TL: Does that mean we shouldn’t use them?
LR: Not necessarily. It is perfectly legitimate to decide that the better health gained from statins is worth the expense. But it does mean that we need to realize that prevention is not going to help reduce the growth of medical spending.
TL: Some people say, “Yes, but if one life is saved, it’s worth it.” Is there another way to think about the individual vs. the population question?
LR: That’s a choice people can make. But they might want to think about it a little differently. If you think about how many years of good health you can buy for a million dollars, studies show that some interventions buy a lot, others very few. For example, flu shots for the elderly buy a lot of years of good health, but annual Pap smears—as opposed to screening less often—buy very few. The comparison suggests that it’s important to make sure that we do the most effective things first, like the flu shots.
TL: But what about the studies that claim there are savings?
LR: Some studies claim savings but they are usually not just looking at medical costs and savings. You will see studies claiming that a preventive intervention saves five dollars for every one dollar spent. What they are doing is valuing every life saved at the future earnings of the person and including those dollars along with medical costs and savings.
TL: Is that valid?
LR: Not if the point at issue is whether prevention will reduce medical spending.
TL: Does self-management of a disease save money? It’s been promoted as a way to cut costs.
LR: Probably not. And I think it’s important to remember that some things that might reduce medical spending do so by increasing costs outside the medical sector, so they are a kind of cost shifting. This is often true of self-management, which can require considerable time, effort, and cost on the part of the patient, and the patient’s family and friends.

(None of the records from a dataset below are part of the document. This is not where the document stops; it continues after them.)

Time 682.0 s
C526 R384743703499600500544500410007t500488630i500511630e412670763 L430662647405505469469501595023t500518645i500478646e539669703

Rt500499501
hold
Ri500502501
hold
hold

TL: Are people being misled about preventive care ?
LR: It’s so easy for people to misunderstand the issue. I hesitate to think that people who say preventive care saves money are deliberately misleading. I think most of them don’t understand it.
TL: What is cost effectiveness analysis?
LR: It projects the costs and health outcomes from different medical choices. It’s a way of comparing costs and health outcomes for different ways of dealing with a disease, such as preventing it before it happens or waiting until it happens and treating it.
TL: Is the term “cost effective” misused ?
LR: The term once meant cost savings, because it was used in situations where you were getting exactly the same result either way and just wanted the cheapest way to get that result. It still carries that connotation, but now we are looking for the most effective way to spend money. If it costs $5000 to save one year of life with smoking cessation programs, and $200,000 to save one year of life with statins, then we say smoking cessation is more cost effective than statins. But neither one saves money.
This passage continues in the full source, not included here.